Living Leeside: How Cork’s landscape inspires a Scottish artist

Living Leeside: How Cork’s landscape inspires a Scottish artist

"I like to be able to take long, quiet walks, talk to horses in fields, hang out with nature, and observe the passing of the seasons.”

GLASWEGIAN artist Lorna Macdonald Dunlop has been living in the County Cork countryside for the past 14 years, but doesn’t drive and doesn’t own a smartphone.

Lorna, 53, is an art photographer, and living in the midst of farmland and woods, in Conna, beyond Fermoy, means she is spoilt for landscapes and skylines for her work.

Lorna studied art and photography in Glasgow and moved to Cork due to her husband Gary’s work.

“He’s global project manager for Sanmina, in Fermoy,” Lorna says.

Moving from Glasgow’s busy west-end to Cork’s countryside was big for Lorna and Gary, but both are content.

“When I first came here, it was for a long weekend, just to see,” Lorna says. “I used to live in Glasgow’s busy west-end, full of cafes, bars, and restaurants, art galleries and opera, theatre and bookshops.

“Cork city has all of that, if I want, and only a short drive away, and in a beautiful, more intimate way. Glasgow is a big city. Conna, however, is a place of calm, usually. Our community is a vibrant one, so there’s always something going on, but I like to be able to take long, quiet walks, talk to horses in fields, hang out with nature, and observe the passing of the seasons.”

Lorna is the PRO of the Conna community council.

“This involves running the website, and social media, talking to the press, and generally putting people in touch with each other,” Lorna says.

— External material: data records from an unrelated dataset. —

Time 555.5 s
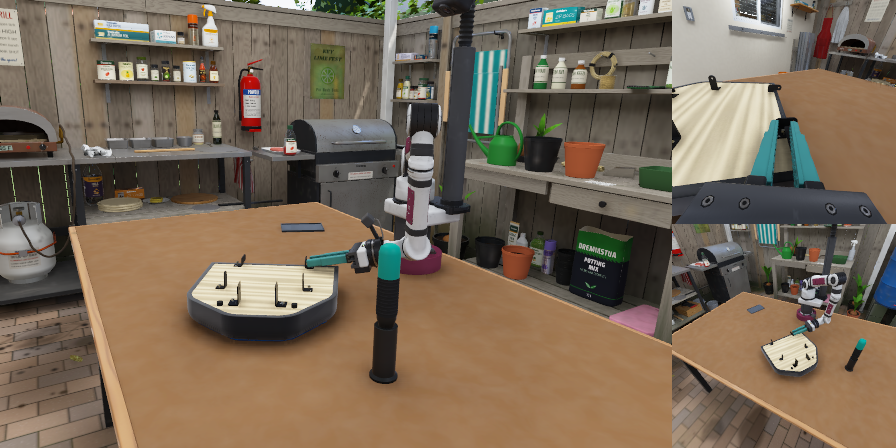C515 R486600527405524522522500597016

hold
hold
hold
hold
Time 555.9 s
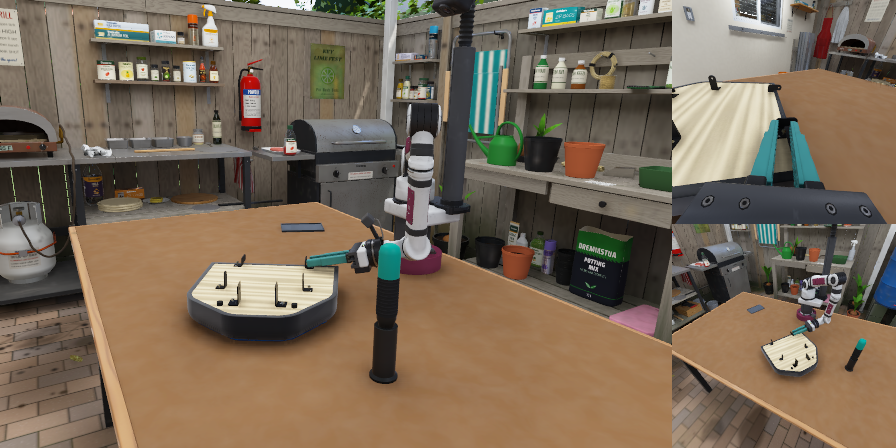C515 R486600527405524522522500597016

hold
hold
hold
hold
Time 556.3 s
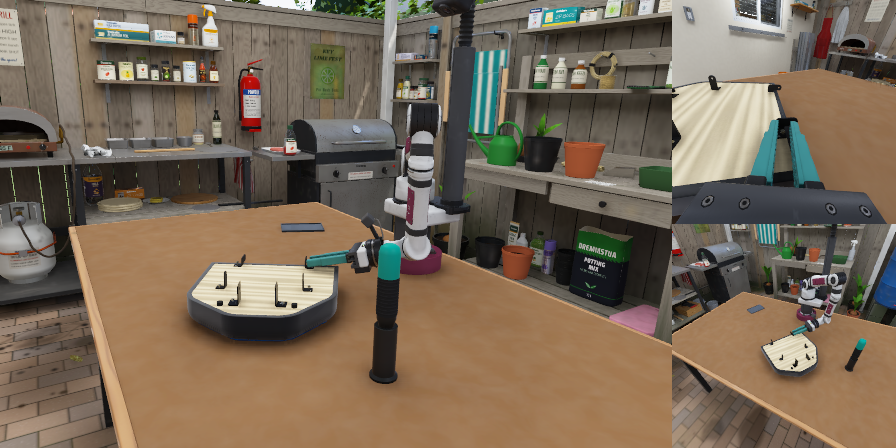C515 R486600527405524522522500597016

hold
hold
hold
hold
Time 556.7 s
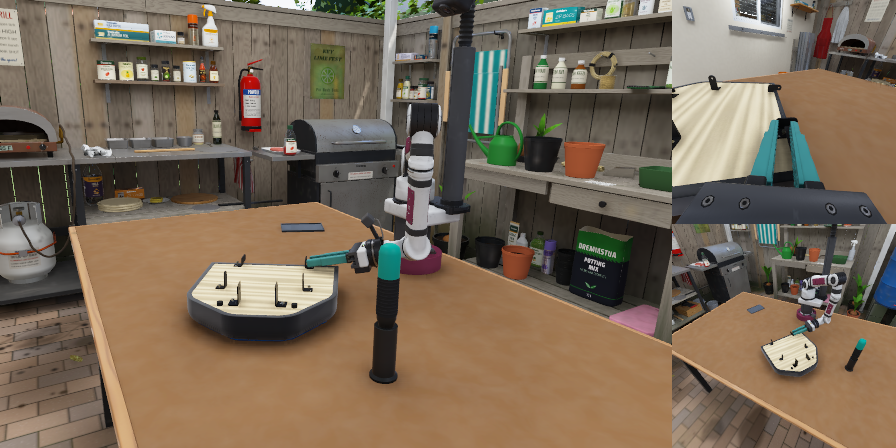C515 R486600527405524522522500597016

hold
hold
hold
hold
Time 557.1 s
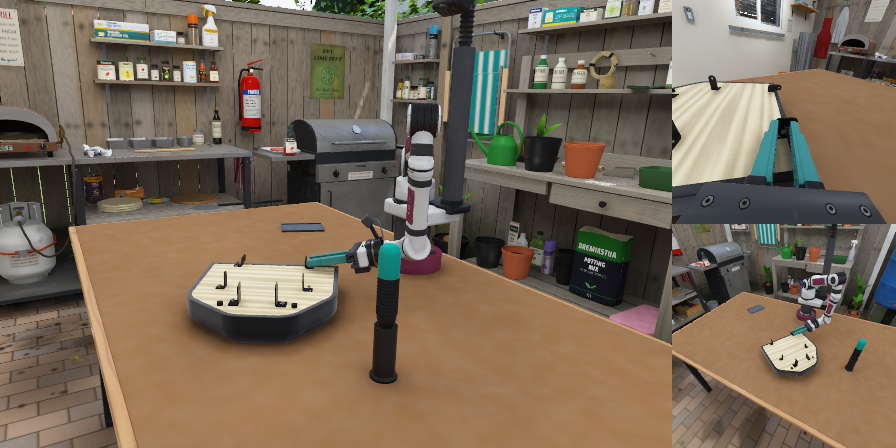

“I’m also secretary for our Tidy Towns group and our community lottery, which helps fund our village projects. A lot of our efforts have been curtailed, due to the Covid-19 restrictions, but we look forward to the day when we can get back to work.”

Conna has shaped Lorna’s approach to her work.

“The landscapes of this part of the world have really transformed the way I photograph,” Lorna says. “It’s about the light. I suppose, it reminds me of times spent growing up on the Isle of Tiree, in the Inner Hebrides of Scotland. That’s where my father’s side of the family come from and the light there is quite magical.

“Here, the clouds become luminous as they roll in from the ocean and have a warmer tone than up north. But the main reason I’m here, probably for life, is the warmth of the people. I never thought I’d be so welcomed and so included. People are so generous, forgiving, and cheerful here. One lady calls Conna ‘a little slice of heaven’. I’d have to agree with her,” Lorna says.

Cork people are open and friendly, she says. “There is a warmth. There’s a casual acceptance of anything strange and an accompanying curiosity. I like that you can have the life story wrung out of you in minutes.”

Living in Conna, with a laptop for work and an old Nokia for communication, Lorna has developed her own way of doing things.

Lorna received the Arts Council of Ireland’s Covid-19 Response Award for her photography project, ‘2 Metres Apart’, which will be included in Culture Night on September 18.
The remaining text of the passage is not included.